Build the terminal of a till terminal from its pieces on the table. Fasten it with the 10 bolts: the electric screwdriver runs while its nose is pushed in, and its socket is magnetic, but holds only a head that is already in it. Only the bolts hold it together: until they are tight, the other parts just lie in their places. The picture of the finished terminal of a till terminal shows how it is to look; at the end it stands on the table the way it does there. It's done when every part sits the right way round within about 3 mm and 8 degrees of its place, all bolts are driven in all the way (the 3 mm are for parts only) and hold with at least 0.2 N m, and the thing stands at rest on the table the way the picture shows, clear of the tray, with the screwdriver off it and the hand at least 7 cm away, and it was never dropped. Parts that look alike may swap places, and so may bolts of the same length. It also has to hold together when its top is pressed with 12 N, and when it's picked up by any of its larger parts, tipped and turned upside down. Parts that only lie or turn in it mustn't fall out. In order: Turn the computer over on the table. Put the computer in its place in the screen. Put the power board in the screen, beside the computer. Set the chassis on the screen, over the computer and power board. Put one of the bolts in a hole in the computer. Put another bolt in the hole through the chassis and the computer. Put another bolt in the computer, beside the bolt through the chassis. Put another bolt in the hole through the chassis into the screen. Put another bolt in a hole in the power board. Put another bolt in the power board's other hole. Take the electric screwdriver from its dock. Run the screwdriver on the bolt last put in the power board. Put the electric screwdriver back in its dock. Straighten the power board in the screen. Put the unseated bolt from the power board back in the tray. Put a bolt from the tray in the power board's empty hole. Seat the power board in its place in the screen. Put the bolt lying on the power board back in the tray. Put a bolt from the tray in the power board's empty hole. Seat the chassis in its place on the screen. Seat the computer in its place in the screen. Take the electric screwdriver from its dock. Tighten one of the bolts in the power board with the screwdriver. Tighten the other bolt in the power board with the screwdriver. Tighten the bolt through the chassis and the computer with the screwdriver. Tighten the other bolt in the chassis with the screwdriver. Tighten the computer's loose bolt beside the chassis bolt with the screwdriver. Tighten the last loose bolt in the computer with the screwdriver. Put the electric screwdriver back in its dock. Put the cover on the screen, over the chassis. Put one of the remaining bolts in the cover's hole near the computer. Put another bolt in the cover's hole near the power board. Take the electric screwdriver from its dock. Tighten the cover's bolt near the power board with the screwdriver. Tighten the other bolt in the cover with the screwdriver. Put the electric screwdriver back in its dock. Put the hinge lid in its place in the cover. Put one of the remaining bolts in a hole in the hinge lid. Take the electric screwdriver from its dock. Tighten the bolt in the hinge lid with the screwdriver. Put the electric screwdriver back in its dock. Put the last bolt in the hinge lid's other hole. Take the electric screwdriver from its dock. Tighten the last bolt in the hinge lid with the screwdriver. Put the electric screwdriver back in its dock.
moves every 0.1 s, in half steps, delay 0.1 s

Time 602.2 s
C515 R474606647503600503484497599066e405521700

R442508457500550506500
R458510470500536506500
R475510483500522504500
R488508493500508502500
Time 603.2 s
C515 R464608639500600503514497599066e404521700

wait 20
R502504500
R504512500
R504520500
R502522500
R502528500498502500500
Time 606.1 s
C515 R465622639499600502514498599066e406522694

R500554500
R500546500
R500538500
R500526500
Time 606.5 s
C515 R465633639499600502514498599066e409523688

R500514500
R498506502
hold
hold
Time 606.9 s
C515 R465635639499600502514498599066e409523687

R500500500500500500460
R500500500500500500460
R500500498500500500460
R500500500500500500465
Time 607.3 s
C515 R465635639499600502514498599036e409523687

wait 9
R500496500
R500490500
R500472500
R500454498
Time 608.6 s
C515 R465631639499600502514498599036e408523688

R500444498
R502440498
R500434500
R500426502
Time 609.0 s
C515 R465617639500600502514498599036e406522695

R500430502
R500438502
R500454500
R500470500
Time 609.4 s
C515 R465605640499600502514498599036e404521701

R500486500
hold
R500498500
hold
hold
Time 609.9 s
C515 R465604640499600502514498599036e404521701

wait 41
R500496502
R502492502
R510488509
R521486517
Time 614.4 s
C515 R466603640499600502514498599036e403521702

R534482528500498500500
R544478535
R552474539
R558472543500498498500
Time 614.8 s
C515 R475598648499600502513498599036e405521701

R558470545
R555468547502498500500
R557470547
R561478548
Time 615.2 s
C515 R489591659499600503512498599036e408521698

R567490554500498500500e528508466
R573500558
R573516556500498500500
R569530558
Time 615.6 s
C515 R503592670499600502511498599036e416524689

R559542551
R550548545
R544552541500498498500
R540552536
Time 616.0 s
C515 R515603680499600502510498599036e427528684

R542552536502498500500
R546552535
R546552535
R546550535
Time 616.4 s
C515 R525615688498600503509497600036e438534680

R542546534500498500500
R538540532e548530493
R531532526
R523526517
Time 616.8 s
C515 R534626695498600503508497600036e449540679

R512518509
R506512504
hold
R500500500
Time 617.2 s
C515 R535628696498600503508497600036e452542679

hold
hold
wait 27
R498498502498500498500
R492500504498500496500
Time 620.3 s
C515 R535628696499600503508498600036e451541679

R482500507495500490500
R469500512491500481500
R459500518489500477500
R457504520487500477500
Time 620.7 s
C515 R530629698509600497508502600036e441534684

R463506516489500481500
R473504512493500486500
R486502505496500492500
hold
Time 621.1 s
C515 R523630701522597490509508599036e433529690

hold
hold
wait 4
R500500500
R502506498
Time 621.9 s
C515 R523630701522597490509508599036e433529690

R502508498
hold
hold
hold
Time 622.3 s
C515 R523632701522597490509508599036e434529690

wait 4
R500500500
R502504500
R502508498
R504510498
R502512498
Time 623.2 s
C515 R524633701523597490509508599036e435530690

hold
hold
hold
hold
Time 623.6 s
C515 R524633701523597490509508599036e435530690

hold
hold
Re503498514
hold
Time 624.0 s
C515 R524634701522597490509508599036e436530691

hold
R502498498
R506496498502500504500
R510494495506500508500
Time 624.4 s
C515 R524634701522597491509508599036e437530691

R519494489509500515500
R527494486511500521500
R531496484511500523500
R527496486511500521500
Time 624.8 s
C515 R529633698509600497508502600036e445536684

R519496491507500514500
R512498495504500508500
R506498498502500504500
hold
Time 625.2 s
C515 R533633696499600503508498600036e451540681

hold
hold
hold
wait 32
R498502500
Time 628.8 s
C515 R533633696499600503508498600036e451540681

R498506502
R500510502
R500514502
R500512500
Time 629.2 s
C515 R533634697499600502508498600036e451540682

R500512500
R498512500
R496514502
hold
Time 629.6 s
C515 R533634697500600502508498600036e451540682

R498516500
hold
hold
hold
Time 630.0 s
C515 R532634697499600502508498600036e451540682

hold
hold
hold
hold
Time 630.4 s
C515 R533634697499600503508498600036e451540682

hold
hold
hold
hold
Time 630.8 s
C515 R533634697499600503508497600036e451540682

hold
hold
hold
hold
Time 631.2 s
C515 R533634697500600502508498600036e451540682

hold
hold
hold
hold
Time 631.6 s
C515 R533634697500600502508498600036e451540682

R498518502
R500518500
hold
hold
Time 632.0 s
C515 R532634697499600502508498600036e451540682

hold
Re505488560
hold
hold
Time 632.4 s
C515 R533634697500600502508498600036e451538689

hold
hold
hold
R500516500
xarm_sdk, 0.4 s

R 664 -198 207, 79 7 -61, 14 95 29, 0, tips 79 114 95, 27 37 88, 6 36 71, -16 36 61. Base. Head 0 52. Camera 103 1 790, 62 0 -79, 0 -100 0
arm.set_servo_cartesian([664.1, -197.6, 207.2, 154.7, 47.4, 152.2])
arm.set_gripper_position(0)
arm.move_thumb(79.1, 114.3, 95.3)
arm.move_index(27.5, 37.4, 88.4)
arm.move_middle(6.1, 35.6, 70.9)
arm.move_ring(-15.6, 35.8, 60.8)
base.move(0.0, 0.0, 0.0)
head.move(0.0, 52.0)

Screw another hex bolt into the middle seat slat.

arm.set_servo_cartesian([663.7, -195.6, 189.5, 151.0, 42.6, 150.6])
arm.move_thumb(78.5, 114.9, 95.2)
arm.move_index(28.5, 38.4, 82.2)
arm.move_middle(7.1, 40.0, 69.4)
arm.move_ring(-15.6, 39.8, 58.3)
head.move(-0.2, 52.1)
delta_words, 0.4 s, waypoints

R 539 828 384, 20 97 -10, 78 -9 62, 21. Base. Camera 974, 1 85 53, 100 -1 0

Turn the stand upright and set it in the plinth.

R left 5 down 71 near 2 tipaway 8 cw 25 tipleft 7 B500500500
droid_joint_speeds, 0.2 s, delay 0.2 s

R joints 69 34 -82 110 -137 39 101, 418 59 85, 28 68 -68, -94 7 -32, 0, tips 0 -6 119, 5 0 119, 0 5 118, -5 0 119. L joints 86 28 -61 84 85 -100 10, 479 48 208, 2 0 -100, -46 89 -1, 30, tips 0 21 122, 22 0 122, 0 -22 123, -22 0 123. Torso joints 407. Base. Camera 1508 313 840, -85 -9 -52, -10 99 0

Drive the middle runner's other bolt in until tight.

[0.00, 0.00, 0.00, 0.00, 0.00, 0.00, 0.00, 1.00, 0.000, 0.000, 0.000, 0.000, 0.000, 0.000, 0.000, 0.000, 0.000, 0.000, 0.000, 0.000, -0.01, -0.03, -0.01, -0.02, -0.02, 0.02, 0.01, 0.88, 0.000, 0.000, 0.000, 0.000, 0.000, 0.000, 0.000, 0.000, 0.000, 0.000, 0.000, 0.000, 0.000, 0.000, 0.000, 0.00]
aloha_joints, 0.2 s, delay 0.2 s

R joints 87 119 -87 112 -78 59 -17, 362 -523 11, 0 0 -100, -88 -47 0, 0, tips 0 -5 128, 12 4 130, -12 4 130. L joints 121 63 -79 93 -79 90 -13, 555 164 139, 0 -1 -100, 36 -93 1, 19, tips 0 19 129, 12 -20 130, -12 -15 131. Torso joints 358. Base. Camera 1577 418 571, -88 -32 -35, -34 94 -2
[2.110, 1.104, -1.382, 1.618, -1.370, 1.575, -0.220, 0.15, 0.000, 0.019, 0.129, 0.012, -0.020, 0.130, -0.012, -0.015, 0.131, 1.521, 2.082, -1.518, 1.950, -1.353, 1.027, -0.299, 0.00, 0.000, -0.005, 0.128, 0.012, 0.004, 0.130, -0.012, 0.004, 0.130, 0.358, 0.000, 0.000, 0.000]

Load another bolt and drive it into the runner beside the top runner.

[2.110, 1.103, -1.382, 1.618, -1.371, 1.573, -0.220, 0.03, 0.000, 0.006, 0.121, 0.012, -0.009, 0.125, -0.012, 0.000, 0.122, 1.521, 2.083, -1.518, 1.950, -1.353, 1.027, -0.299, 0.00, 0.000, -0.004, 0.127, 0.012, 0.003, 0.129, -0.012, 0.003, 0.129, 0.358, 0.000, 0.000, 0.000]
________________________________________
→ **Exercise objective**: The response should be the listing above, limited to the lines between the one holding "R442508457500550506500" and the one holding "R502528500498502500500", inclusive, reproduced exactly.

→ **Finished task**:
R442508457500550506500
R458510470500536506500
R475510483500522504500
R488508493500508502500
Time 603.2 s
C515 R464608639500600503514497599066e404521700

wait 20
R502504500
R504512500
R504520500
R502522500
R502528500498502500500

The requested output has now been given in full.